| HN Mirror

Y	Hacker News new \| ask \| show \| jobs

by poulpy123 25 days ago

looking at the changes it makes me wonder:

- is there an usable font the cover all unicode ?

- if not is there really a point to include everything possible in unicode ?

- how many space is remaining for new alphabet and smileys ?

- how do they handle changes in scripts, for example if new proto-cuneiform or seal script symbols are discovered ?

4 comments

wongarsu 25 days ago

> if not is there really a point to include everything possible in unicode ?

Needing to load three fonts to show a single document that mixes vastly different character sets is still infinitely better than not being able to have those different characters in the same .txt or .md file at all

> how many space is remaining for new alphabet and smileys ?

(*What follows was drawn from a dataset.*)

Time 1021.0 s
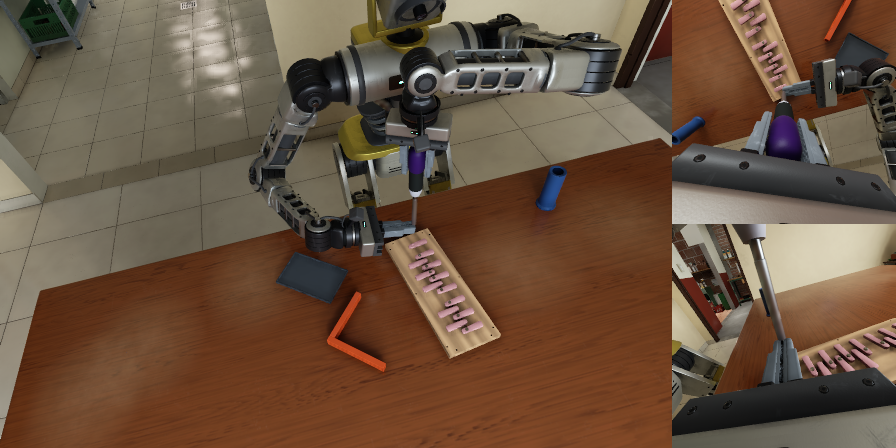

Unicode can encode about 1100k code points, and about 800k of those are currently unassigned and available for future scripts or characters

link

xigoi 25 days ago

Also, the 1.1M limit is because of UTF-16. If UTF-16 was deprecated in favor of UTF-8, the limit could be much higher.

link

hulitu 24 days ago

We need UTF-32. For the future.

link

xigoi 24 days ago

UTF-32 already exists, but nobody uses it because it’s much less efficient for most textual data than UTF-8.

link

pvdebbe 24 days ago

UTFv6

link

tecleandor 25 days ago

> how do they handle changes in scripts, for example if new proto-cuneiform or seal script symbols are discovered

They get added in the next Unicode revision.

In Unicode you have "blocks" [0] that are often bigger than the number of characters in a script, language or function. There are usually also space for new blocks between unrelated blocks.

For example, in the case of cuneiform, it was introduced in Unicode 5.0, and there have been revisions in 7.0 and 8.0 [1]

  0: https://en.wikipedia.org/wiki/Unicode_block
  1: https://en.wikipedia.org/wiki/Cuneiform_(Unicode_block)#History

link

lifthrasiir 25 days ago

As an example of having not-exactly-a-character as Unicode "characters", it is rather rare that musical symbols are embedded in running texts (which is a primary litmus test for encoding), but musical symbols are typically rendered with existing font technology so there are needs for standardized "character" codes, as SMuFL [1] does. In fact Unicode 18 will get tons of musical symbols that have been in SMuFL for a long time but not yet in Unicode [2].

[1] https://www.smufl.org/

[2] https://www.unicode.org/L2/L2025/25017-miscellaneous-musical...

link

pveierland 25 days ago

The Noto fonts have great coverage: https://notofonts.github.io/overview/

link

infinita740 25 days ago

Pretty cool vizualisation.

There is also GNU unifont [1] "The original intent of Unifont was to offer a simple font format with wide Unicode coverage to render something meaningful for each Unicode code point"

[1] https://unifoundry.com/unifont/index.html

link